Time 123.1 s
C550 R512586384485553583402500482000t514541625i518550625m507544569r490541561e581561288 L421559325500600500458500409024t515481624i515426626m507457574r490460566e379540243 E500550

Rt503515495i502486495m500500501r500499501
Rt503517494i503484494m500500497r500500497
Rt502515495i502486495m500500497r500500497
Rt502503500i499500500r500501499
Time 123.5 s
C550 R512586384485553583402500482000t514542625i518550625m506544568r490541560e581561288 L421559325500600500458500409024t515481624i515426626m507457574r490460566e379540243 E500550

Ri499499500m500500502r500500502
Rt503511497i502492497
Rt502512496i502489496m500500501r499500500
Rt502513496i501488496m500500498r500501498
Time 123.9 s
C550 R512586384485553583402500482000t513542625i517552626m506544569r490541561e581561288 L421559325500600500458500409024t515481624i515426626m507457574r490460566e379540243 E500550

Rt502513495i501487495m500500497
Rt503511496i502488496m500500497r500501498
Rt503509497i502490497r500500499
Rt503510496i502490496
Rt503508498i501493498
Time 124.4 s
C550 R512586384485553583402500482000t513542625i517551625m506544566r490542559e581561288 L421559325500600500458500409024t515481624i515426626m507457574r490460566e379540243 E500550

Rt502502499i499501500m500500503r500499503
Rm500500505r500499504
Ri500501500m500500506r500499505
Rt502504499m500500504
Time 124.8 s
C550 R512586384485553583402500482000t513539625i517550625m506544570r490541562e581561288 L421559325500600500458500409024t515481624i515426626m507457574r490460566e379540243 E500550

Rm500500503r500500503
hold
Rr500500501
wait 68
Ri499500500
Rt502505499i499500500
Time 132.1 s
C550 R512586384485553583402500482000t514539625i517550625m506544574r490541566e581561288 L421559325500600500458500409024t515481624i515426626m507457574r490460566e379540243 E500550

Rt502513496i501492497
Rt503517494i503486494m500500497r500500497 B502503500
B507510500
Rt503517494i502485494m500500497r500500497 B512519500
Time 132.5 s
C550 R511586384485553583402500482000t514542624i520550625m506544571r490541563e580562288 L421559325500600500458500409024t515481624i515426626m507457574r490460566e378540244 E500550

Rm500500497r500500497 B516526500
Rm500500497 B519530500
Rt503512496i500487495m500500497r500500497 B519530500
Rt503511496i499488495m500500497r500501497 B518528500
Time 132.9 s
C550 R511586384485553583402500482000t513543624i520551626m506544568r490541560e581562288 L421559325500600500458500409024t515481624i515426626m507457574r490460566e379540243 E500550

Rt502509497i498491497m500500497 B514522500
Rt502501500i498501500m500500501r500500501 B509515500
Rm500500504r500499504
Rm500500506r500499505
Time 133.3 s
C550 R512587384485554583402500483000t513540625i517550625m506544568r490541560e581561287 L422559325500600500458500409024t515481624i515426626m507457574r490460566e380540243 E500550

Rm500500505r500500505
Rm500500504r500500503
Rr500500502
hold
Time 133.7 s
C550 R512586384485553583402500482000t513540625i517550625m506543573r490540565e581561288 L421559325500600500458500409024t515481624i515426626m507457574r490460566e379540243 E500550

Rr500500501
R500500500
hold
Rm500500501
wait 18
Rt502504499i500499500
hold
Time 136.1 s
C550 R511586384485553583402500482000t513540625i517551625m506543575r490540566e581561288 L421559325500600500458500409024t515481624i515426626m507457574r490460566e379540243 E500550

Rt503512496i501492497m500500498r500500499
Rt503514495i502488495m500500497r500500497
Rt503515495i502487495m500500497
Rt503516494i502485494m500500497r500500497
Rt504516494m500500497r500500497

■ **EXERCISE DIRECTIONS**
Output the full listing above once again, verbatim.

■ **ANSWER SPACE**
Time 123.1 s
C550 R512586384485553583402500482000t514541625i518550625m507544569r490541561e581561288 L421559325500600500458500409024t515481624i515426626m507457574r490460566e379540243 E500550

Rt503515495i502486495m500500501r500499501
Rt503517494i503484494m500500497r500500497
Rt502515495i502486495m500500497r500500497
Rt502503500i499500500r500501499
Time 123.5 s
C550 R512586384485553583402500482000t514542625i518550625m506544568r490541560e581561288 L421559325500600500458500409024t515481624i515426626m507457574r490460566e379540243 E500550

Ri499499500m500500502r500500502
Rt503511497i502492497
Rt502512496i502489496m500500501r499500500
Rt502513496i501488496m500500498r500501498
Time 123.9 s
C550 R512586384485553583402500482000t513542625i517552626m506544569r490541561e581561288 L421559325500600500458500409024t515481624i515426626m507457574r490460566e379540243 E500550

Rt502513495i501487495m500500497
Rt503511496i502488496m500500497r500501498
Rt503509497i502490497r500500499
Rt503510496i502490496
Rt503508498i501493498
Time 124.4 s
C550 R512586384485553583402500482000t513542625i517551625m506544566r490542559e581561288 L421559325500600500458500409024t515481624i515426626m507457574r490460566e379540243 E500550

Rt502502499i499501500m500500503r500499503
Rm500500505r500499504
Ri500501500m500500506r500499505
Rt502504499m500500504
Time 124.8 s
C550 R512586384485553583402500482000t513539625i517550625m506544570r490541562e581561288 L421559325500600500458500409024t515481624i515426626m507457574r490460566e379540243 E500550

Rm500500503r500500503
hold
Rr500500501
wait 68
Ri499500500
Rt502505499i499500500
Time 132.1 s
C550 R512586384485553583402500482000t514539625i517550625m506544574r490541566e581561288 L421559325500600500458500409024t515481624i515426626m507457574r490460566e379540243 E500550

Rt502513496i501492497
Rt503517494i503486494m500500497r500500497 B502503500
B507510500
Rt503517494i502485494m500500497r500500497 B512519500
Time 132.5 s
C550 R511586384485553583402500482000t514542624i520550625m506544571r490541563e580562288 L421559325500600500458500409024t515481624i515426626m507457574r490460566e378540244 E500550

Rm500500497r500500497 B516526500
Rm500500497 B519530500
Rt503512496i500487495m500500497r500500497 B519530500
Rt503511496i499488495m500500497r500501497 B518528500
Time 132.9 s
C550 R511586384485553583402500482000t513543624i520551626m506544568r490541560e581562288 L421559325500600500458500409024t515481624i515426626m507457574r490460566e379540243 E500550

Rt502509497i498491497m500500497 B514522500
Rt502501500i498501500m500500501r500500501 B509515500
Rm500500504r500499504
Rm500500506r500499505
Time 133.3 s
C550 R512587384485554583402500483000t513540625i517550625m506544568r490541560e581561287 L422559325500600500458500409024t515481624i515426626m507457574r490460566e380540243 E500550

Rm500500505r500500505
Rm500500504r500500503
Rr500500502
hold
Time 133.7 s
C550 R512586384485553583402500482000t513540625i517550625m506543573r490540565e581561288 L421559325500600500458500409024t515481624i515426626m507457574r490460566e379540243 E500550

Rr500500501
R500500500
hold
Rm500500501
wait 18
Rt502504499i500499500
hold
Time 136.1 s
C550 R511586384485553583402500482000t513540625i517551625m506543575r490540566e581561288 L421559325500600500458500409024t515481624i515426626m507457574r490460566e379540243 E500550

Rt503512496i501492497m500500498r500500499
Rt503514495i502488495m500500497r500500497
Rt503515495i502487495m500500497
Rt503516494i502485494m500500497r500500497
Rt504516494m500500497r500500497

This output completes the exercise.